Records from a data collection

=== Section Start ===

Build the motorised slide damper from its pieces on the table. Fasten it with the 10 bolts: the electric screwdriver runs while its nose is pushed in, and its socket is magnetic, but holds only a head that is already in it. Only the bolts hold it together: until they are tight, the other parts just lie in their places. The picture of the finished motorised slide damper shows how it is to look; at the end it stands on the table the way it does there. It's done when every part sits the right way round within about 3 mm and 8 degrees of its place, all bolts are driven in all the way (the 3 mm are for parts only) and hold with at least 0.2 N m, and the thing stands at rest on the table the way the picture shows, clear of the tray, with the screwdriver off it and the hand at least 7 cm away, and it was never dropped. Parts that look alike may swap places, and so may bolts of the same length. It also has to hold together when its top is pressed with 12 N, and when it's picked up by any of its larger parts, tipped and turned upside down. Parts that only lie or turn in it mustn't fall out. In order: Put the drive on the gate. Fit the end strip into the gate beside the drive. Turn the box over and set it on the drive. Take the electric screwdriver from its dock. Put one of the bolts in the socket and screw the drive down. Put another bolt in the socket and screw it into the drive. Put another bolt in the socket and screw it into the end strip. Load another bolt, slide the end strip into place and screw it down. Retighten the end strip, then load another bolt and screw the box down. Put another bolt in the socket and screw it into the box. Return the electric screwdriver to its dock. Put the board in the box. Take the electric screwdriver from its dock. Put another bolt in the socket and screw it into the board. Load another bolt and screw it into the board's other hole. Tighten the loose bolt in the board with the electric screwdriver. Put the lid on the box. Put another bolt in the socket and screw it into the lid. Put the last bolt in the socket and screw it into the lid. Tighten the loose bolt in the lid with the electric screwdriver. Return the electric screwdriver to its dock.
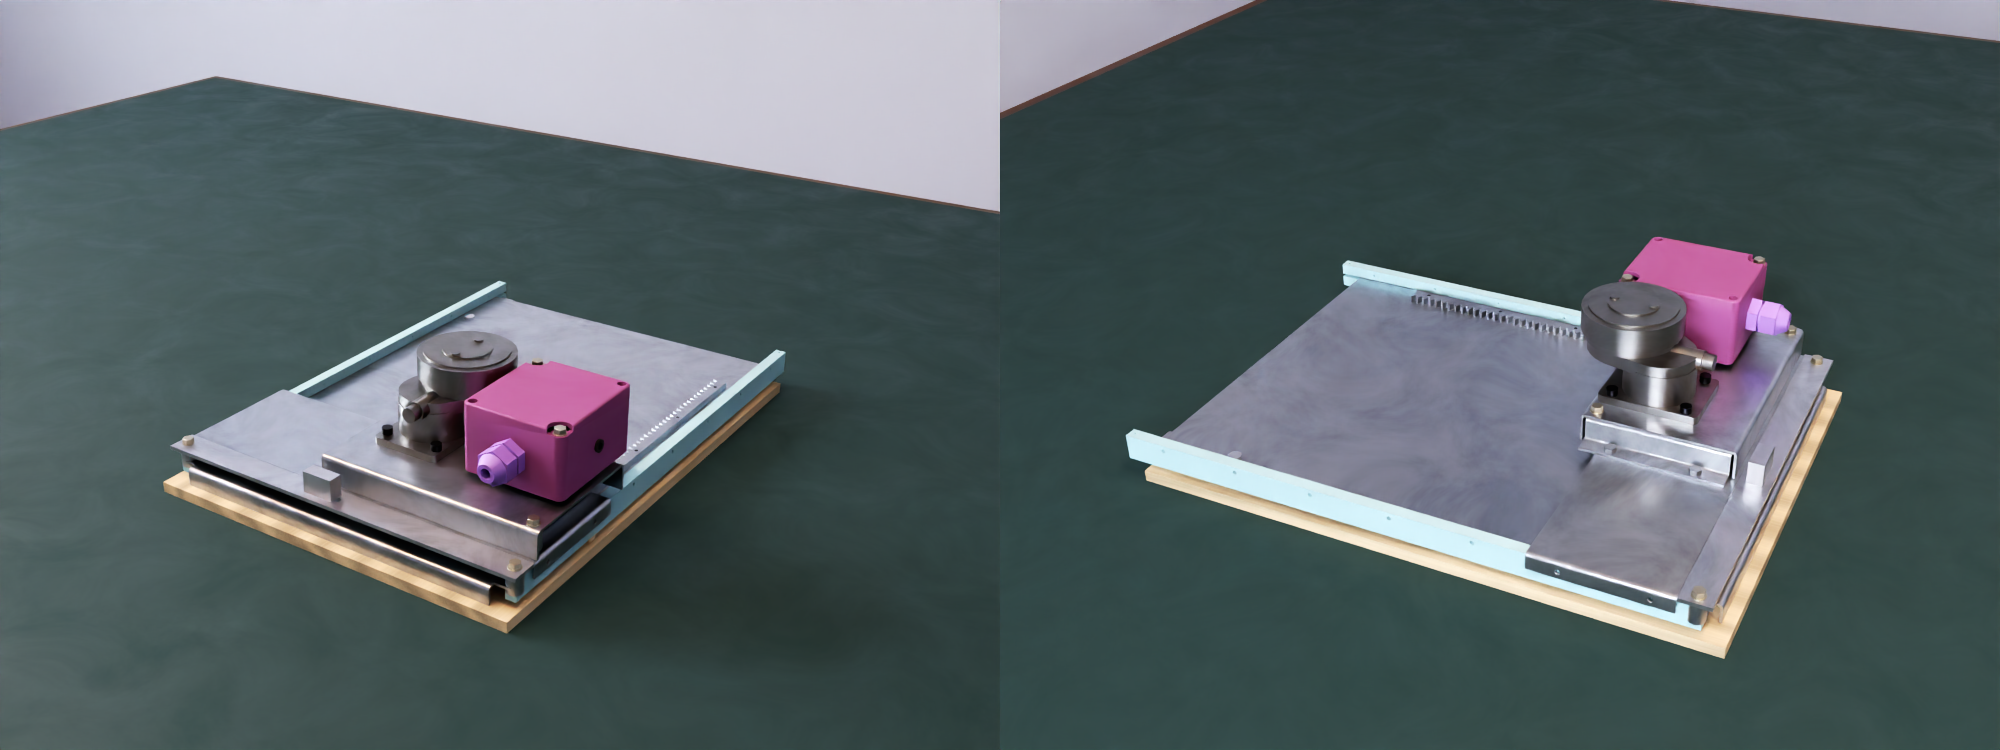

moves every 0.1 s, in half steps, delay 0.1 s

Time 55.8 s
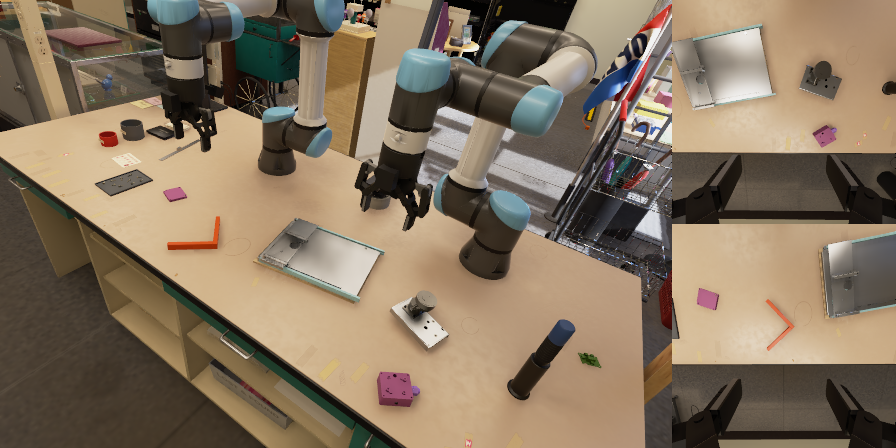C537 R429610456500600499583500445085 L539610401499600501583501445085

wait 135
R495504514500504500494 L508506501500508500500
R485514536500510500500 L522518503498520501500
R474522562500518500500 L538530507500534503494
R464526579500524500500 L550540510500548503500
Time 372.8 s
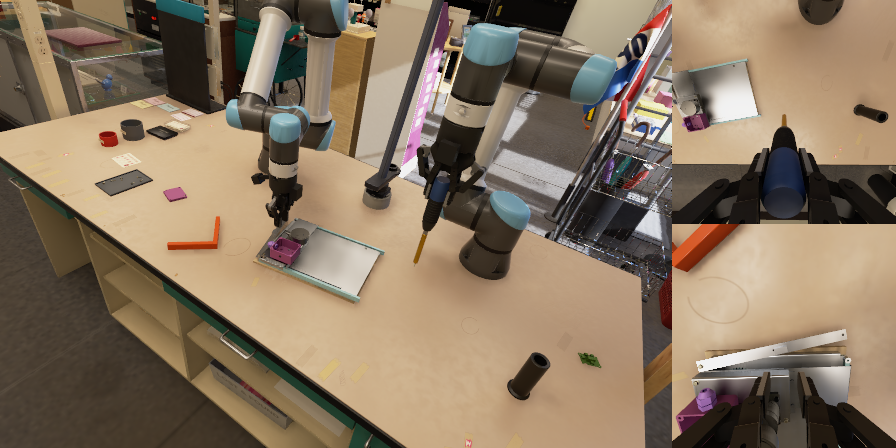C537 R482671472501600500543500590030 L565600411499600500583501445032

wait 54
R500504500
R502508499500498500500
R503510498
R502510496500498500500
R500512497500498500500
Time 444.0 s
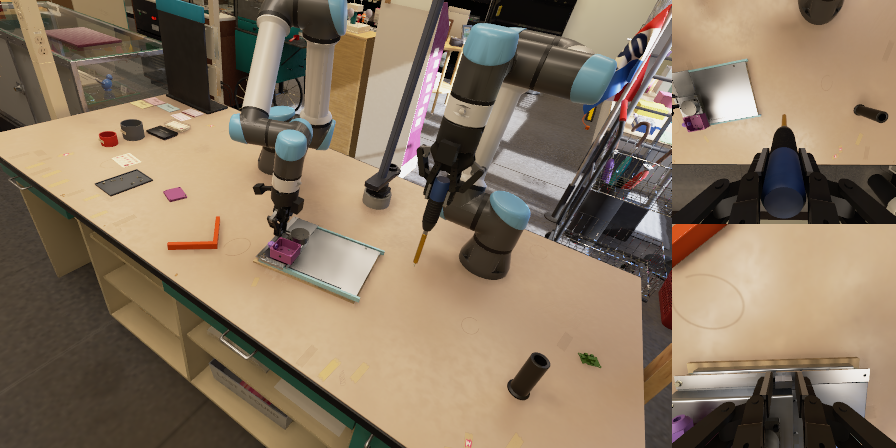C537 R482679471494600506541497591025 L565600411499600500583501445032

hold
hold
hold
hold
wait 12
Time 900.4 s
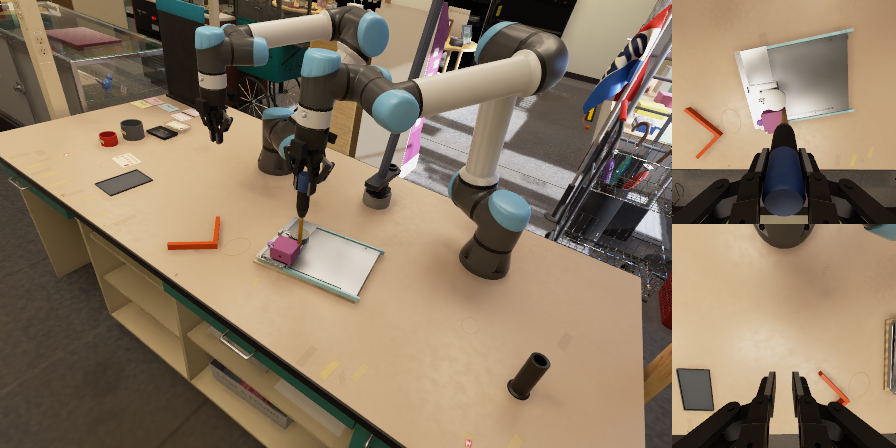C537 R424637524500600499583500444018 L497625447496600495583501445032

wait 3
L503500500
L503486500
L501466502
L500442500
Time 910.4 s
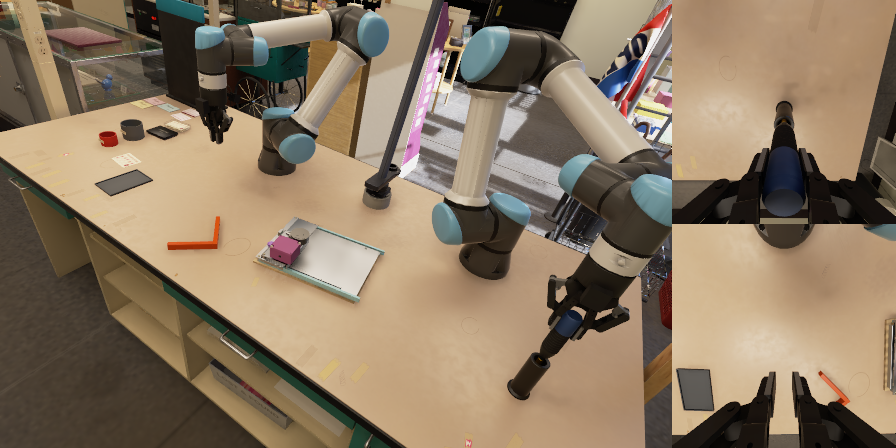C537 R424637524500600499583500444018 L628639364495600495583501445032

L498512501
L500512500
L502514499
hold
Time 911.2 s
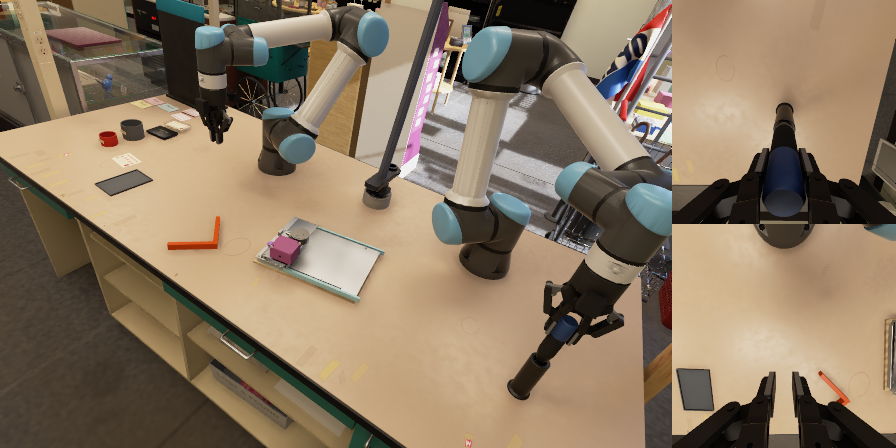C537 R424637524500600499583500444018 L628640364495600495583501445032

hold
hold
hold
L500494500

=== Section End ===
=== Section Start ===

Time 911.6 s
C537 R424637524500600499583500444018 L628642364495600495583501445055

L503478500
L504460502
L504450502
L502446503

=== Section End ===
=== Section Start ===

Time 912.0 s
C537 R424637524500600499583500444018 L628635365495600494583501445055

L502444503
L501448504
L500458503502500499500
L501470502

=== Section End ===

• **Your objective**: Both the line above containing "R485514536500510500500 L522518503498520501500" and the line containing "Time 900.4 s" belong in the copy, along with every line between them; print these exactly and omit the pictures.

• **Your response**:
R485514536500510500500 L522518503498520501500
R474522562500518500500 L538530507500534503494
R464526579500524500500 L550540510500548503500
Time 372.8 s
C537 R482671472501600500543500590030 L565600411499600500583501445032

wait 54
R500504500
R502508499500498500500
R503510498
R502510496500498500500
R500512497500498500500
Time 444.0 s
C537 R482679471494600506541497591025 L565600411499600500583501445032

hold
hold
hold
hold
wait 12
Time 900.4 s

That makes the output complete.